Member of the People's Assembly
- Incumbent
- Assumed office 12 July 2026
- Constituency: Mount Simeon

Personal details
- Born: 1966 (age 59–60) Aleppo, Syria
- Party: Independent (MBS)
- Education: University of Aleppo (BA)

= Azzam Fadhel Khanji =

Syrian educator and politician (born 1966)

Azzam Fadhel Khanji (عزام فاضل خانجي; born 1966) is a Syrian educator and politician who has served as a member of the People's Assembly for the constituency of Mount Simeon since October 2025. Before entering parliament, he was active in education administration, humanitarian organizations, and opposition-led local governance during the Syrian civil war. Following the fall of the Assad regime, he served as Deputy Governor of Aleppo for Education Affairs.

Khanji began his career in private education in Aleppo, where he founded and directed several educational institutions. During the Syrian revolution, he participated in the revolutionary movement in Aleppo and became involved in civilian opposition institutions, including local governance bodies, educational initiatives, and humanitarian organizations. He later served in the education sector of the Syrian Interim Government and founded the educational organization Education Without Borders (MIDAD).

==Biography==
Khanji was born in 1966 in Aleppo, Syria, into a prominent local family historically linked to the Muslim Brotherhood in Syria. He earned a bachelor's degree in English Literature from the University of Aleppo, followed by a diploma in educational training. Before the Syrian civil war, he worked in private education. He founded the Ataa Institute for Sciences and Languages and served as director of both Al-Ibdaa Private School and Al-Ma'ali Private School. Between approximately 2007 and 2011, he also directed the Islamic Charitable Society and Orphanage in Aleppo.
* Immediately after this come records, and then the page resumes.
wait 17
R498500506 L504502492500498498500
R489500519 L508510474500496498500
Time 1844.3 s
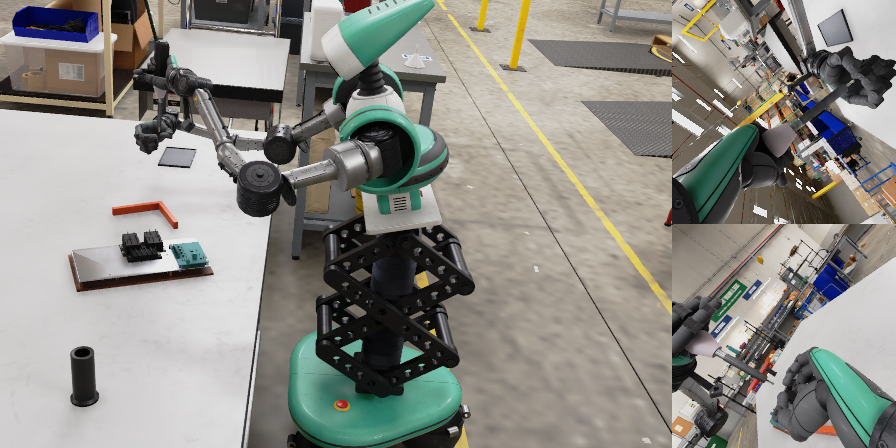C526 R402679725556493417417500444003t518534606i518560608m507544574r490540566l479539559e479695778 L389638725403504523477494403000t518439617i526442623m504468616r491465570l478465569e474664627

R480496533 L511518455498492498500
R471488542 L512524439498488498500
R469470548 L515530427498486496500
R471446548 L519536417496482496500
Following the outbreak of the Syrian revolution in 2011, Khanji became involved in civilian opposition activities in Aleppo. In late 2011, he participated in establishing Aleppo Today TV (قناة حلب اليوم) and later served on its board of trustees. In August 2012, he was among the founders of the Revolutionary Transitional Council of Aleppo Governorate, one of several local civilian bodies established in opposition-held areas. He also helped establish the humanitarian initiative Balad, which subsequently developed into the Balad Organization. Khanji was elected twice to the Free Aleppo Provincial Council, where he headed its Office of Education and Culture. Between 2014 and 2016, he served as Director of the Education Office in the Ministry of Education of the Syrian Interim Government.
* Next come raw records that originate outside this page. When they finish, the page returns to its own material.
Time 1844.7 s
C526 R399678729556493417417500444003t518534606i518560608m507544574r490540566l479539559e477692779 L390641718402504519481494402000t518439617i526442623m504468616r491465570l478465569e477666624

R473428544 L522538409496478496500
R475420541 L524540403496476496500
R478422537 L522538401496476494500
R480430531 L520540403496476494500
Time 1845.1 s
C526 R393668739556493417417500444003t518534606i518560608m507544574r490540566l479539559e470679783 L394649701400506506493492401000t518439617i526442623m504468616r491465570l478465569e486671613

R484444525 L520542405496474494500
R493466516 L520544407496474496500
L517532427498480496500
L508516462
Following the fall of the Assad regime, Khanji was appointed Deputy Governor of Aleppo for Education Affairs in May 2025. He subsequently contested the 2025 Syrian parliamentary election in the Mount Simeon constituency and was elected to the People's Assembly in October 2025. Although the Muslim Brotherhood did not officially contest the elections, Khanji led a local electoral list that reportedly included several candidates from Brotherhood backgrounds.